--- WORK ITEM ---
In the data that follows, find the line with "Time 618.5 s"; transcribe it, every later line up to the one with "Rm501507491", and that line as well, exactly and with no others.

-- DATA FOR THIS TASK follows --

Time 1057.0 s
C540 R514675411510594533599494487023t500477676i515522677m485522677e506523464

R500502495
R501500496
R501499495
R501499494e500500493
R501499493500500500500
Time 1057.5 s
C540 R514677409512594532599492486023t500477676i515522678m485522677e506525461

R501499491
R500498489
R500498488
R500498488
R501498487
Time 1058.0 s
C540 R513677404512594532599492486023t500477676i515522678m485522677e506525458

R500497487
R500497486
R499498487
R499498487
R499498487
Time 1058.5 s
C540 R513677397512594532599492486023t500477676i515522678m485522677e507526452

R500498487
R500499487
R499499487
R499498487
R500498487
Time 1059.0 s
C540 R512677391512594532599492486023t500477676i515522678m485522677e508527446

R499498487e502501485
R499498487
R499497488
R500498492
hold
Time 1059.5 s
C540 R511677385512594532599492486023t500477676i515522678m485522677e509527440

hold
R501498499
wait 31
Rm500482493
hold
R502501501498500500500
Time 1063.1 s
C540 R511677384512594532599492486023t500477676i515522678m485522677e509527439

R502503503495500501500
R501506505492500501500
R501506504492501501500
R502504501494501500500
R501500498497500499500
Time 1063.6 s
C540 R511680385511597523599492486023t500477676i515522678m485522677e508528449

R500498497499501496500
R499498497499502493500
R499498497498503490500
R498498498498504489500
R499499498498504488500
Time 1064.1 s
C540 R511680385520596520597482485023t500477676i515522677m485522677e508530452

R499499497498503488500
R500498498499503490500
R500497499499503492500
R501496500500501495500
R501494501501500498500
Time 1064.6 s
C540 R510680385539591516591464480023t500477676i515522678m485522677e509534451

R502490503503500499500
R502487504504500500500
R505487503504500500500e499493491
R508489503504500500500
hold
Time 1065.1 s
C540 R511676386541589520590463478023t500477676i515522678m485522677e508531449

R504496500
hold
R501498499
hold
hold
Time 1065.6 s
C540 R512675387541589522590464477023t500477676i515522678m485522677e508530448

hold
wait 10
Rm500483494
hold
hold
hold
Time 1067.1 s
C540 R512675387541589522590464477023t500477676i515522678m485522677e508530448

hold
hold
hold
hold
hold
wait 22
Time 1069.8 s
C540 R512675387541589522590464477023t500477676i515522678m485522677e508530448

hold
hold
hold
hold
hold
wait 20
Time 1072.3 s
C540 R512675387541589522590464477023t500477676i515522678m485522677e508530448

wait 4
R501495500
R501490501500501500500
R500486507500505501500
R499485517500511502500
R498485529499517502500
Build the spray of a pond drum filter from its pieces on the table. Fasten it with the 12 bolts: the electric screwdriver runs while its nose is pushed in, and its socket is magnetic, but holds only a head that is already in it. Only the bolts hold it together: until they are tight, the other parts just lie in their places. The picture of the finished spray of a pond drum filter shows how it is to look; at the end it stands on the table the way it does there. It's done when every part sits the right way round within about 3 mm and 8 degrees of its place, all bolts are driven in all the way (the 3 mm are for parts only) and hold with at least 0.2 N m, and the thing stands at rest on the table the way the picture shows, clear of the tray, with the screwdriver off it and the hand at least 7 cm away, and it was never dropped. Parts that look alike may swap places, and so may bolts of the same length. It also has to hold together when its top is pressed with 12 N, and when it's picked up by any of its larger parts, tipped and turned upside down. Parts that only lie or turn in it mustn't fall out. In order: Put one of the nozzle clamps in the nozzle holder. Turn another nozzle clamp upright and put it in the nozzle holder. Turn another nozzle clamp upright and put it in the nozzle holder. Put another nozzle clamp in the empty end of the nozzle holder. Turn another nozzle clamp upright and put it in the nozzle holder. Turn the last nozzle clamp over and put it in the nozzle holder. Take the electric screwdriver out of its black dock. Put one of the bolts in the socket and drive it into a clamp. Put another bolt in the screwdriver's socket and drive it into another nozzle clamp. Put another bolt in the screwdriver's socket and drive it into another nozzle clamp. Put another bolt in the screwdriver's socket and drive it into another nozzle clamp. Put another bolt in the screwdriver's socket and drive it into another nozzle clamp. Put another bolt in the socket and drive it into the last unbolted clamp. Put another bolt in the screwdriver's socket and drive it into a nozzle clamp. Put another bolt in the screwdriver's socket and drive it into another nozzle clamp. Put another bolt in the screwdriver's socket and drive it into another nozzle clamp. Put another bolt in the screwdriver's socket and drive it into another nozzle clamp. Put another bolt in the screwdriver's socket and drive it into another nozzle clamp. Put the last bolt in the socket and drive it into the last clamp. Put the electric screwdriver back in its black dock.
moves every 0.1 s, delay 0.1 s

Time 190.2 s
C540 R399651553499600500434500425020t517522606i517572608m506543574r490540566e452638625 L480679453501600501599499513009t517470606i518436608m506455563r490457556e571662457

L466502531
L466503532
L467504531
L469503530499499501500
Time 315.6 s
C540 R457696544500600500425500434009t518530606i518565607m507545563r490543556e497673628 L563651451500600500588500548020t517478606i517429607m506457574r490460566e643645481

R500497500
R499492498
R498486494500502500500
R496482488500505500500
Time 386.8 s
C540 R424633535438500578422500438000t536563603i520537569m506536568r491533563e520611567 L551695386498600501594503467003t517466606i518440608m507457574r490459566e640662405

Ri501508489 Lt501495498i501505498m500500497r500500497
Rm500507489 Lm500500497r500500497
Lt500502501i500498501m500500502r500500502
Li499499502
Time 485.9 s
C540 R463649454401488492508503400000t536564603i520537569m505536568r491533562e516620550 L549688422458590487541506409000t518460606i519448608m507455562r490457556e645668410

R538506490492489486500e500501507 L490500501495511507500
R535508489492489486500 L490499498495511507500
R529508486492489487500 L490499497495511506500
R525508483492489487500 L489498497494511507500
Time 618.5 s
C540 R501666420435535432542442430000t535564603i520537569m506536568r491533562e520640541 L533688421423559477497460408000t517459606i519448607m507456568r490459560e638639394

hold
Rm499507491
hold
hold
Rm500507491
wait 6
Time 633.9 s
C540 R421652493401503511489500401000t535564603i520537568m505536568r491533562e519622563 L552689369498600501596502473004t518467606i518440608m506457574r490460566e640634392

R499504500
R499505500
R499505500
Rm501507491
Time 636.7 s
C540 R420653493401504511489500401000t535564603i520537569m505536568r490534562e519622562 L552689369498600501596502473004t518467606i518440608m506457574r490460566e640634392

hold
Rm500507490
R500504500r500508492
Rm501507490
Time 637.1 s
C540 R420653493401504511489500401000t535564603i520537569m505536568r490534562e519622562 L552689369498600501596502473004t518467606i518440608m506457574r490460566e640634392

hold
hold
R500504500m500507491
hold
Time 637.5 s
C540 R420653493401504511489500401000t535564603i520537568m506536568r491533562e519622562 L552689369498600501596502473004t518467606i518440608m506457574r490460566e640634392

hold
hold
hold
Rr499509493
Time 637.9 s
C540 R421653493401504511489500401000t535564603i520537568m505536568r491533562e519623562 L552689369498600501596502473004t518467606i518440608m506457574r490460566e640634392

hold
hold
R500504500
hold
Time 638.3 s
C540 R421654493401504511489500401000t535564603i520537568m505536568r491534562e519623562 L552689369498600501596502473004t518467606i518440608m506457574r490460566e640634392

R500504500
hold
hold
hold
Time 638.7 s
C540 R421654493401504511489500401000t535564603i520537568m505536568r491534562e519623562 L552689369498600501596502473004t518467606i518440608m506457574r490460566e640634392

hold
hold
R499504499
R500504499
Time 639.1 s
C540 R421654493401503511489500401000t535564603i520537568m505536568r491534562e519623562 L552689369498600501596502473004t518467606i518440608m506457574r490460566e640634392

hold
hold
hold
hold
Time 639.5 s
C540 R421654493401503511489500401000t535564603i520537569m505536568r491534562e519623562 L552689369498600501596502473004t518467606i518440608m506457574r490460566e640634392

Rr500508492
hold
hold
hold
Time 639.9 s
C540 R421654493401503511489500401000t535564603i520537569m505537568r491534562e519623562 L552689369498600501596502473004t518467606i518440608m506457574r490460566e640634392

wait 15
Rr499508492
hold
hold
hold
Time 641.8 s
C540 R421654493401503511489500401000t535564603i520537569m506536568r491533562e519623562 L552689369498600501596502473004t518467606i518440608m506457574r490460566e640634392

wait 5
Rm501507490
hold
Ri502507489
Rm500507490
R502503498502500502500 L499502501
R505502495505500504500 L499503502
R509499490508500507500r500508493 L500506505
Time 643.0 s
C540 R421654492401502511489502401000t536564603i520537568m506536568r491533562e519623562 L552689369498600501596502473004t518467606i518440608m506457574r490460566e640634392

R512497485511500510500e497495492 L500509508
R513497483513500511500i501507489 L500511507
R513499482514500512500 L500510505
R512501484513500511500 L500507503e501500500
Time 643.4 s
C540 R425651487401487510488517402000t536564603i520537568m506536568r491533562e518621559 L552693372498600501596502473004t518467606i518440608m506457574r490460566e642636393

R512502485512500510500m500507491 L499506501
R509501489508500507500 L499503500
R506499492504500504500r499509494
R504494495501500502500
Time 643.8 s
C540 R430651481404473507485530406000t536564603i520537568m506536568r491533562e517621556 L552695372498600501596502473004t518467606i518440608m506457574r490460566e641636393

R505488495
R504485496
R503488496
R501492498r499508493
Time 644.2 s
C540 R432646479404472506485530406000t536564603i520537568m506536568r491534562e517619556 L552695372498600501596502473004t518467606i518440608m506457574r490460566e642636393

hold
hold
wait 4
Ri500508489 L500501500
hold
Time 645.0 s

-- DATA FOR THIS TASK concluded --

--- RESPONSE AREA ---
Time 618.5 s
C540 R501666420435535432542442430000t535564603i520537569m506536568r491533562e520640541 L533688421423559477497460408000t517459606i519448607m507456568r490459560e638639394

hold
Rm499507491
hold
hold
Rm500507491
wait 6
Time 633.9 s
C540 R421652493401503511489500401000t535564603i520537568m505536568r491533562e519622563 L552689369498600501596502473004t518467606i518440608m506457574r490460566e640634392

R499504500
R499505500
R499505500
Rm501507491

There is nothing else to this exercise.